Alibaba Cluster Data: Using 270 GB of Open Source Data to Understand Alibaba Data Centers

5 min readJan 14, 2019

Today, many powerful Internet applications are run in large-scale data centers, but how much do you actually know about these data centers? In technical documents for data centers, you often see terms such as “large scale” or even obscure ones like “a sea of requests.” Besides reading technical articles, you may find it hard to learn more about data centers.

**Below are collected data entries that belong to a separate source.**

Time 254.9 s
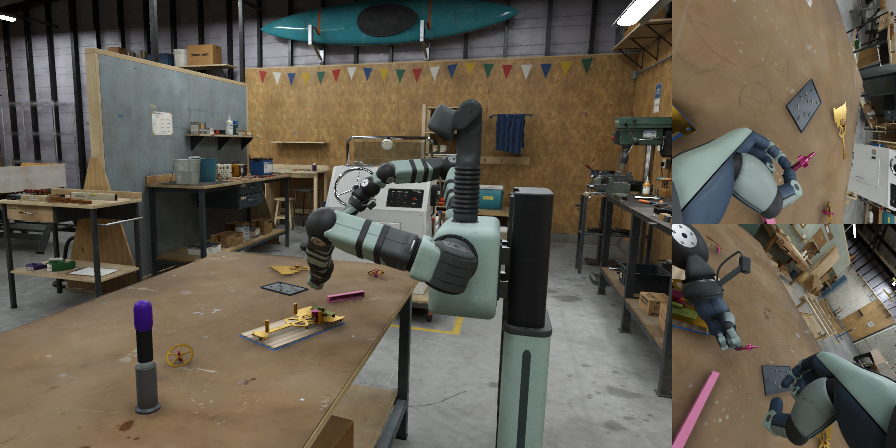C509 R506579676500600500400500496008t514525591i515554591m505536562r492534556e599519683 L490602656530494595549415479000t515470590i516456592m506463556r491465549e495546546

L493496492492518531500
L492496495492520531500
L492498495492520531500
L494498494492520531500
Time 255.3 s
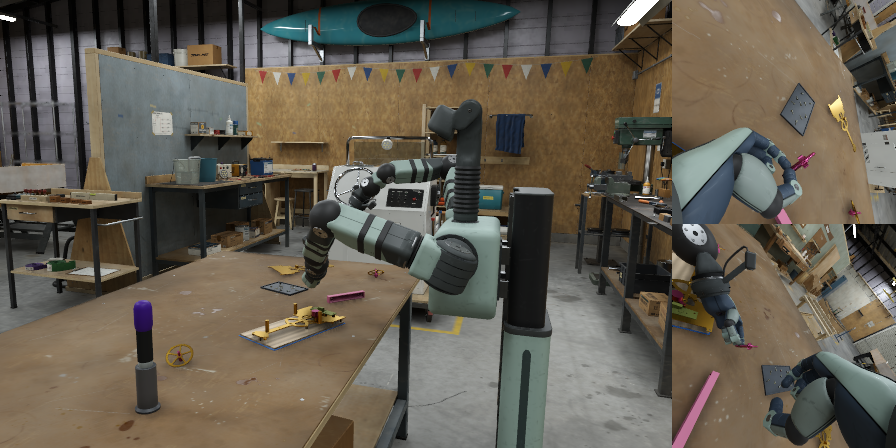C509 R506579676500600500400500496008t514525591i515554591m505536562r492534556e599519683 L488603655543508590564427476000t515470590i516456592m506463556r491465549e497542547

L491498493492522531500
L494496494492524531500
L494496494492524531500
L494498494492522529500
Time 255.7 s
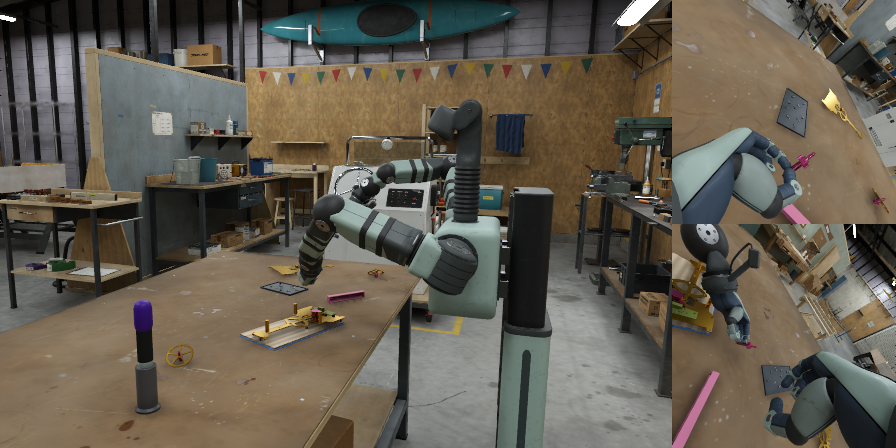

How well does each machine run in a data center? What kind of applications run on these machines? What are the characteristics of these applications? While experienced professionals and senior experts in this field may be able to provide clear answers, a typical technology practitioner or enterprise researcher may not be able to do so.

What Is Alibaba Cluster Data?

In 2015, we put forth a plan to deploy latency-insensitive offline batch computing tasks and latency-sensitive online services in the same batch of machines in Alibaba data centers, so that idle resources not being used by online services can be used offline to improve the overall machine utilization rate. After over three years of experimental reasoning, architecture adjustment, and resource isolation and optimization, the plan has been put into large-scale production. By using the co-location technology, we improved the average cluster resource utilization rate significantly from 10% to 45%. In addition, with a variety of optimization methods, we can have more tasks running in data centers. For example, we reduced the resource consumption cost of every 10,000 transactions during Double 11 events by 17%.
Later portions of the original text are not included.